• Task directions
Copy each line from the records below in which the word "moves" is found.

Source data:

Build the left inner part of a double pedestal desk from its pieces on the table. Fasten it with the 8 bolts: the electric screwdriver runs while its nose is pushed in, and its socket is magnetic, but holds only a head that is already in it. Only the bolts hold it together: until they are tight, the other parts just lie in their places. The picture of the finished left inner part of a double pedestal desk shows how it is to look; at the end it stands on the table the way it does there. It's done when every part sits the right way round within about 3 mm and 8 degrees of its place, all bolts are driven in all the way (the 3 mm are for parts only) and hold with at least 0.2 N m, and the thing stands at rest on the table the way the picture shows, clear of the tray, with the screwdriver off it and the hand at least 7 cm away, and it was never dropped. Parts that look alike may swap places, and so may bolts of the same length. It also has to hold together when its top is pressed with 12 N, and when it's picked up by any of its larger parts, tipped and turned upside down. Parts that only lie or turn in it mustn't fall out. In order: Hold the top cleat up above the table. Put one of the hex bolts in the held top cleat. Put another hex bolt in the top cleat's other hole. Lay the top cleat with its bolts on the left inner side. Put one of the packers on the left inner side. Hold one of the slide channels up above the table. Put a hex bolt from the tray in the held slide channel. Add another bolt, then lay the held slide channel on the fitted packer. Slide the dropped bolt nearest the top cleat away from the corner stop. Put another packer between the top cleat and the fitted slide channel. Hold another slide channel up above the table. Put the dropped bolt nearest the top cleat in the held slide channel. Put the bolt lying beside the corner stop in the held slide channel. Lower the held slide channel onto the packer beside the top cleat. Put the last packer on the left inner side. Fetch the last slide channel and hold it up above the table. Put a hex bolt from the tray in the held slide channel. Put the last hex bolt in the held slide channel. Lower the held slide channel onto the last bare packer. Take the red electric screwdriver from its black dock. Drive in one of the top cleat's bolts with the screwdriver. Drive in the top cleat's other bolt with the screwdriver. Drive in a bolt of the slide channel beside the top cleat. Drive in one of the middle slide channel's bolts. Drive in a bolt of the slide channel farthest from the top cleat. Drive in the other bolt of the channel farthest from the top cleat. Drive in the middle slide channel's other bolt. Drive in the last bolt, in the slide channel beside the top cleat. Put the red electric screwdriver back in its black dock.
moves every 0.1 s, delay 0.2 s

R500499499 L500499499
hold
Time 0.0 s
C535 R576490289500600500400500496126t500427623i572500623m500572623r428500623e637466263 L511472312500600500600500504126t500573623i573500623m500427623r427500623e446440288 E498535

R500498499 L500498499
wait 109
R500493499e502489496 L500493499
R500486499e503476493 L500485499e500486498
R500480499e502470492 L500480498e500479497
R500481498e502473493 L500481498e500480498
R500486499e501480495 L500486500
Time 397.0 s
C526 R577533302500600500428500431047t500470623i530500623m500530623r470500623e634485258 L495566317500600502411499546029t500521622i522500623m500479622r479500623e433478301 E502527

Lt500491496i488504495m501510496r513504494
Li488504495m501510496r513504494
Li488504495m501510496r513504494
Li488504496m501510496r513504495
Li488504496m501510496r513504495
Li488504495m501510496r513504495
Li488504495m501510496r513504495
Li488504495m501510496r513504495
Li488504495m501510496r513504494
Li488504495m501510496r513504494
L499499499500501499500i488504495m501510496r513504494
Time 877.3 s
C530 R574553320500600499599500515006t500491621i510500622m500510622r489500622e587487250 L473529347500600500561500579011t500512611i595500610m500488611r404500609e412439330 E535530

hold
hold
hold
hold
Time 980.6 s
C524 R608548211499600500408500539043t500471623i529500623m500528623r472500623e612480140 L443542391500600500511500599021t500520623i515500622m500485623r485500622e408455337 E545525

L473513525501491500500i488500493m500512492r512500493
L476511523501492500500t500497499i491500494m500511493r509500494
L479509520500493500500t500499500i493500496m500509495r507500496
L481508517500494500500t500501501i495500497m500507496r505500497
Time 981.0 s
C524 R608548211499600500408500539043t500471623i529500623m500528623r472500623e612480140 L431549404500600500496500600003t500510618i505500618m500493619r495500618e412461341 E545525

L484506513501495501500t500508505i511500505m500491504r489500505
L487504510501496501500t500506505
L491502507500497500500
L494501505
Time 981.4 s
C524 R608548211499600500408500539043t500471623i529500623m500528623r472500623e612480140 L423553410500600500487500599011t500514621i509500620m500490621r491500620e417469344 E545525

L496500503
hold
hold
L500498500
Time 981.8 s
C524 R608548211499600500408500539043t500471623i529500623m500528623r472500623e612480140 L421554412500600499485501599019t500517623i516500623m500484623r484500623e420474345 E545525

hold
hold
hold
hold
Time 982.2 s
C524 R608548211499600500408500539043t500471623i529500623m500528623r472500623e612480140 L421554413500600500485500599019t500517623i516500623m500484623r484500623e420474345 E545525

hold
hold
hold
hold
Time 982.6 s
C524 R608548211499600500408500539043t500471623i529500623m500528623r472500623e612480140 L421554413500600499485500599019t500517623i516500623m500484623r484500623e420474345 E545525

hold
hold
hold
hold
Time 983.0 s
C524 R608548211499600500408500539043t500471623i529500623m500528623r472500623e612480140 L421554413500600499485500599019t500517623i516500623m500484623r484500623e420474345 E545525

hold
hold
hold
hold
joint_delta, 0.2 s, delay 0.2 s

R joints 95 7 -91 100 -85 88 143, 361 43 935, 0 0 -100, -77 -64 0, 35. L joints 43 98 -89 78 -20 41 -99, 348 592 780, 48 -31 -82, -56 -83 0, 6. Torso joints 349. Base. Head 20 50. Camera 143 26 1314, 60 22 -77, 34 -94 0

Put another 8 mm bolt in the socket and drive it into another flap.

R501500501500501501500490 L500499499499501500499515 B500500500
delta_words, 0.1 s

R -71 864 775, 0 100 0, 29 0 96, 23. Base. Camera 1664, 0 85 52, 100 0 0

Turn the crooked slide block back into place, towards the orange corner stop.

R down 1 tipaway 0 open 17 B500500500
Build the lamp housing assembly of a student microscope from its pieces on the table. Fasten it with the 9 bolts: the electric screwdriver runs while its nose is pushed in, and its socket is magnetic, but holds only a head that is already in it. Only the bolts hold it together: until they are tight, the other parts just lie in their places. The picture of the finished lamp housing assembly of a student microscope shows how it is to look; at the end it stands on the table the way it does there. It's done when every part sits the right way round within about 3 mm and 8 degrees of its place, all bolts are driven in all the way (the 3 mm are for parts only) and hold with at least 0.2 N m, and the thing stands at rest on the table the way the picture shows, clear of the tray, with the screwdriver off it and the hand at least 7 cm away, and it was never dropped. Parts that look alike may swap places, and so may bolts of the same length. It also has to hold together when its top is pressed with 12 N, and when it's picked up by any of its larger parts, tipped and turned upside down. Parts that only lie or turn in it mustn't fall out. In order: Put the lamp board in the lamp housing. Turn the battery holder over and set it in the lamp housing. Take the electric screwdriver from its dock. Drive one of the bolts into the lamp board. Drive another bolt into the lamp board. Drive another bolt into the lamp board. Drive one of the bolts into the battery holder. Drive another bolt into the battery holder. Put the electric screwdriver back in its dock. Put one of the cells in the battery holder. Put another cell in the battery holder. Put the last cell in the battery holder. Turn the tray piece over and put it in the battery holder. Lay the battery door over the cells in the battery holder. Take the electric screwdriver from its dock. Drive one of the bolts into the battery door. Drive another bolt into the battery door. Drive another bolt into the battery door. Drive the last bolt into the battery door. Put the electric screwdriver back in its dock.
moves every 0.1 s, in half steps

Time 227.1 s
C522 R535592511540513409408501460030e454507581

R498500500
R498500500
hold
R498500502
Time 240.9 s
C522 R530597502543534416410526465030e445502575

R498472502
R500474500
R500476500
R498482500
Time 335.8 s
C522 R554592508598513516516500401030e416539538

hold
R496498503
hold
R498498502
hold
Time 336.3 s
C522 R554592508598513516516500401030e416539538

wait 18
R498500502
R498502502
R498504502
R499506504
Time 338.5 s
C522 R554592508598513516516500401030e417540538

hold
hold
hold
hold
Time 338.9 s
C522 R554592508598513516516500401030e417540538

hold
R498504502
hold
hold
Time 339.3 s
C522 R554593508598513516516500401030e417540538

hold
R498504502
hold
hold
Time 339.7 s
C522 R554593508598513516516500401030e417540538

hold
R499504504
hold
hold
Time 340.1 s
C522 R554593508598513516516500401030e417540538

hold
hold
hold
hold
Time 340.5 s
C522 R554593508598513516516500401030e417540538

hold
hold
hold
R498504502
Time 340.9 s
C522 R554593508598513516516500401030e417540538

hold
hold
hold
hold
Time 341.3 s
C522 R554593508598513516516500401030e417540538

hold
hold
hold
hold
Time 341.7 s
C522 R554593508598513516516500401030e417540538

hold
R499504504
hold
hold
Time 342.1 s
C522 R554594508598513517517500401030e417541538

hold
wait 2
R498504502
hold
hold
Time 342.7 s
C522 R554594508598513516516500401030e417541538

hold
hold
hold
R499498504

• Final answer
moves every 0.1 s, delay 0.2 s
moves every 0.1 s, in half steps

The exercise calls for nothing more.